3. Get the estimated 12-clique count in com-youtube by the existing algorithm DPColorPath with a relative error 0.001

$ ./kCliqueC -b -g datasets/com-youtube -k 12 -a DPColorPath -e 0.001

By comparing the estimated count with the exact count, we can get the actual relative error achieved by DPColorPath as reported in Figure 8

The k-clique density mu (reported in Figure 10) can be obtained as (total_estimate_cnt - exact_cnt)/UB.

The running time and memory usage (reported in Figures 11–13) can be obtained by using the /usr/bin/time command.
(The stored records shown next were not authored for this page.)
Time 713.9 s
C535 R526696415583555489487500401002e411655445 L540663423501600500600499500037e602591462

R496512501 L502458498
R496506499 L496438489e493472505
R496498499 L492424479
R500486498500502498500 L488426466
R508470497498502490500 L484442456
4. Get the estimated 12-clique count in com-youtube by the existing algorithm DPColorPath with a fixed number (i.e., 50,000,000) samples

$ ./kCliqueC -b -g datasets/com-youtube -k 12 -a DPColorPath -t 50000000

By comparing the estimated count with the exact count, we can get the actual relative error achieved by DPColorPath5e7 as reported in Figure 8

5. Run our algorithm SR-kCCE with a fixed number (e.g., 1000) of refinement and relative error 0.001

$ ./kCliqueC -b -g datasets/com-youtube -k 12 -a SR-kCCE -e 0.001 -r 1000

From the output, we can get the results reported in Figure 14

Data Format

The SR-kCCE program supports two data formats for input graphs: the default text format and a more time-efficient binary format.

Default Text Format

Example of edges.txt

5 7
0 1
0 2
1 2
1 3
1 4
2 3
3 4

Binary Format

For faster graph loading, the binary format is recommended. Each graph is represented by two binary files: b_adj.bin and b_degree.bin.

To read the input graph from the binary format, add the -b flag when running the kCliqueC program:

$ ./kCliqueC -g datasets/CA-GrQc -k 9 -a SR-kCCE -e 0.001 -b 

More Information

For more details on the data format, refer to the Cohesive Subgraph Book datasets page.

Bug fixes

A bug in Pivotor_matrix.h -> init_C() was fixed on 21 October 2024.